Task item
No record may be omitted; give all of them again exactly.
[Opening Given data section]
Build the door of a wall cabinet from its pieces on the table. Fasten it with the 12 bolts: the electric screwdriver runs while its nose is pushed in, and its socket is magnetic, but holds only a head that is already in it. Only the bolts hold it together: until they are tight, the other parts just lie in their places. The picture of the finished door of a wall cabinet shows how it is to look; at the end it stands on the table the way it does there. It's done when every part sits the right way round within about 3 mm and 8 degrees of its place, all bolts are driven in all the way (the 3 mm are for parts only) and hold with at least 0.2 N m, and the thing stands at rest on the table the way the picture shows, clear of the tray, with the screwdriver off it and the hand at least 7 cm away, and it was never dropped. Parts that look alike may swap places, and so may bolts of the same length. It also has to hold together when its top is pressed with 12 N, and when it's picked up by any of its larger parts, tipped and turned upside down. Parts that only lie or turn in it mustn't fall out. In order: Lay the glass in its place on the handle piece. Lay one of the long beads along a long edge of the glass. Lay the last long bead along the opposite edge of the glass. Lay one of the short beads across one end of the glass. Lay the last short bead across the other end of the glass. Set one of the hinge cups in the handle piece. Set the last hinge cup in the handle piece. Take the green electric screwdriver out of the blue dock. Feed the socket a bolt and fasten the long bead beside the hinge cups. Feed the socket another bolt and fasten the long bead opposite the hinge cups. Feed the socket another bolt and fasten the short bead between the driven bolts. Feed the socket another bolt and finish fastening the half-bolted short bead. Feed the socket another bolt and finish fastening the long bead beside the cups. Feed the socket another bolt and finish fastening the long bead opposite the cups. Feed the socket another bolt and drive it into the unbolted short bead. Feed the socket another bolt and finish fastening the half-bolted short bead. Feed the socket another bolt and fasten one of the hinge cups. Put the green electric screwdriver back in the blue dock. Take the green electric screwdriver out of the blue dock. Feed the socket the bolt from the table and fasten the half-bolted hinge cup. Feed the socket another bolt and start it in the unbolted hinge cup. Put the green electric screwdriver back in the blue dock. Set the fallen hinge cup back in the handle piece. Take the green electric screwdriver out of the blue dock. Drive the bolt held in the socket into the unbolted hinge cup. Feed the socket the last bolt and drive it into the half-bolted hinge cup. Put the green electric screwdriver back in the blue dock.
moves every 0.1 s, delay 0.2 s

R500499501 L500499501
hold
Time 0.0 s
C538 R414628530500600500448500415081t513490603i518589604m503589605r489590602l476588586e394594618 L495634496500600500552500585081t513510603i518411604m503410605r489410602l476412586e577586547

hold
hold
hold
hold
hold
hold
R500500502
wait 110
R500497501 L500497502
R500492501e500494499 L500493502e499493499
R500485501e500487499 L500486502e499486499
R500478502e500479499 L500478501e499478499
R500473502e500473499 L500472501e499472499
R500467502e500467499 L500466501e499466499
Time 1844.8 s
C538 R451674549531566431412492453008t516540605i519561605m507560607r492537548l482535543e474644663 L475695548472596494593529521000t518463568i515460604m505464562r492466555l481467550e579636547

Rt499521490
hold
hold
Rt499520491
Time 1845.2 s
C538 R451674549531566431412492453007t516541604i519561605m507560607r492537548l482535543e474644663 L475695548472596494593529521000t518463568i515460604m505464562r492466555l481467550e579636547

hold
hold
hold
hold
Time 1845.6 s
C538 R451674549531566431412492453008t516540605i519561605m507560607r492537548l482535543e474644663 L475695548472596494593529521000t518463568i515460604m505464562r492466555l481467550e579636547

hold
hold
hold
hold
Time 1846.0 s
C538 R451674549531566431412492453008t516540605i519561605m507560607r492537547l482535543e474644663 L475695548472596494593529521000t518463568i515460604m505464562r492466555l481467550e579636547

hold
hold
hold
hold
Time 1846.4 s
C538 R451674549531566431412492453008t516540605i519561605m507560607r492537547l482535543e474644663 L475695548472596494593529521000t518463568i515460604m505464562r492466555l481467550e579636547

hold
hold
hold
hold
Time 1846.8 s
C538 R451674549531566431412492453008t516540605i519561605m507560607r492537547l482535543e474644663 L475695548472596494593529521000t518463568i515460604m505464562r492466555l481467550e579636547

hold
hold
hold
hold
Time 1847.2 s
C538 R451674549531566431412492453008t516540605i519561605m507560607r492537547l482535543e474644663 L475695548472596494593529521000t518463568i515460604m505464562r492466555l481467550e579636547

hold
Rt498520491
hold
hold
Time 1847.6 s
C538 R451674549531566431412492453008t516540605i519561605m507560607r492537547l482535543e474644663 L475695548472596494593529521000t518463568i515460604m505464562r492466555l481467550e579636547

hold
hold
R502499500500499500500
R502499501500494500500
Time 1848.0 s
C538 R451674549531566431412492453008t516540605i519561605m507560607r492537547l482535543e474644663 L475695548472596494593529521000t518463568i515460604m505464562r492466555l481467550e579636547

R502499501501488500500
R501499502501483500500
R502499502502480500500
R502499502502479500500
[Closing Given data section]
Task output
Build the door of a wall cabinet from its pieces on the table. Fasten it with the 12 bolts: the electric screwdriver runs while its nose is pushed in, and its socket is magnetic, but holds only a head that is already in it. Only the bolts hold it together: until they are tight, the other parts just lie in their places. The picture of the finished door of a wall cabinet shows how it is to look; at the end it stands on the table the way it does there. It's done when every part sits the right way round within about 3 mm and 8 degrees of its place, all bolts are driven in all the way (the 3 mm are for parts only) and hold with at least 0.2 N m, and the thing stands at rest on the table the way the picture shows, clear of the tray, with the screwdriver off it and the hand at least 7 cm away, and it was never dropped. Parts that look alike may swap places, and so may bolts of the same length. It also has to hold together when its top is pressed with 12 N, and when it's picked up by any of its larger parts, tipped and turned upside down. Parts that only lie or turn in it mustn't fall out. In order: Lay the glass in its place on the handle piece. Lay one of the long beads along a long edge of the glass. Lay the last long bead along the opposite edge of the glass. Lay one of the short beads across one end of the glass. Lay the last short bead across the other end of the glass. Set one of the hinge cups in the handle piece. Set the last hinge cup in the handle piece. Take the green electric screwdriver out of the blue dock. Feed the socket a bolt and fasten the long bead beside the hinge cups. Feed the socket another bolt and fasten the long bead opposite the hinge cups. Feed the socket another bolt and fasten the short bead between the driven bolts. Feed the socket another bolt and finish fastening the half-bolted short bead. Feed the socket another bolt and finish fastening the long bead beside the cups. Feed the socket another bolt and finish fastening the long bead opposite the cups. Feed the socket another bolt and drive it into the unbolted short bead. Feed the socket another bolt and finish fastening the half-bolted short bead. Feed the socket another bolt and fasten one of the hinge cups. Put the green electric screwdriver back in the blue dock. Take the green electric screwdriver out of the blue dock. Feed the socket the bolt from the table and fasten the half-bolted hinge cup. Feed the socket another bolt and start it in the unbolted hinge cup. Put the green electric screwdriver back in the blue dock. Set the fallen hinge cup back in the handle piece. Take the green electric screwdriver out of the blue dock. Drive the bolt held in the socket into the unbolted hinge cup. Feed the socket the last bolt and drive it into the half-bolted hinge cup. Put the green electric screwdriver back in the blue dock.
moves every 0.1 s, delay 0.2 s

R500499501 L500499501
hold
Time 0.0 s
C538 R414628530500600500448500415081t513490603i518589604m503589605r489590602l476588586e394594618 L495634496500600500552500585081t513510603i518411604m503410605r489410602l476412586e577586547

hold
hold
hold
hold
hold
hold
R500500502
wait 110
R500497501 L500497502
R500492501e500494499 L500493502e499493499
R500485501e500487499 L500486502e499486499
R500478502e500479499 L500478501e499478499
R500473502e500473499 L500472501e499472499
R500467502e500467499 L500466501e499466499
Time 1844.8 s
C538 R451674549531566431412492453008t516540605i519561605m507560607r492537548l482535543e474644663 L475695548472596494593529521000t518463568i515460604m505464562r492466555l481467550e579636547

Rt499521490
hold
hold
Rt499520491
Time 1845.2 s
C538 R451674549531566431412492453007t516541604i519561605m507560607r492537548l482535543e474644663 L475695548472596494593529521000t518463568i515460604m505464562r492466555l481467550e579636547

hold
hold
hold
hold
Time 1845.6 s
C538 R451674549531566431412492453008t516540605i519561605m507560607r492537548l482535543e474644663 L475695548472596494593529521000t518463568i515460604m505464562r492466555l481467550e579636547

hold
hold
hold
hold
Time 1846.0 s
C538 R451674549531566431412492453008t516540605i519561605m507560607r492537547l482535543e474644663 L475695548472596494593529521000t518463568i515460604m505464562r492466555l481467550e579636547

hold
hold
hold
hold
Time 1846.4 s
C538 R451674549531566431412492453008t516540605i519561605m507560607r492537547l482535543e474644663 L475695548472596494593529521000t518463568i515460604m505464562r492466555l481467550e579636547

hold
hold
hold
hold
Time 1846.8 s
C538 R451674549531566431412492453008t516540605i519561605m507560607r492537547l482535543e474644663 L475695548472596494593529521000t518463568i515460604m505464562r492466555l481467550e579636547

hold
hold
hold
hold
Time 1847.2 s
C538 R451674549531566431412492453008t516540605i519561605m507560607r492537547l482535543e474644663 L475695548472596494593529521000t518463568i515460604m505464562r492466555l481467550e579636547

hold
Rt498520491
hold
hold
Time 1847.6 s
C538 R451674549531566431412492453008t516540605i519561605m507560607r492537547l482535543e474644663 L475695548472596494593529521000t518463568i515460604m505464562r492466555l481467550e579636547

hold
hold
R502499500500499500500
R502499501500494500500
Time 1848.0 s
C538 R451674549531566431412492453008t516540605i519561605m507560607r492537547l482535543e474644663 L475695548472596494593529521000t518463568i515460604m505464562r492466555l481467550e579636547

R502499501501488500500
R501499502501483500500
R502499502502480500500
R502499502502479500500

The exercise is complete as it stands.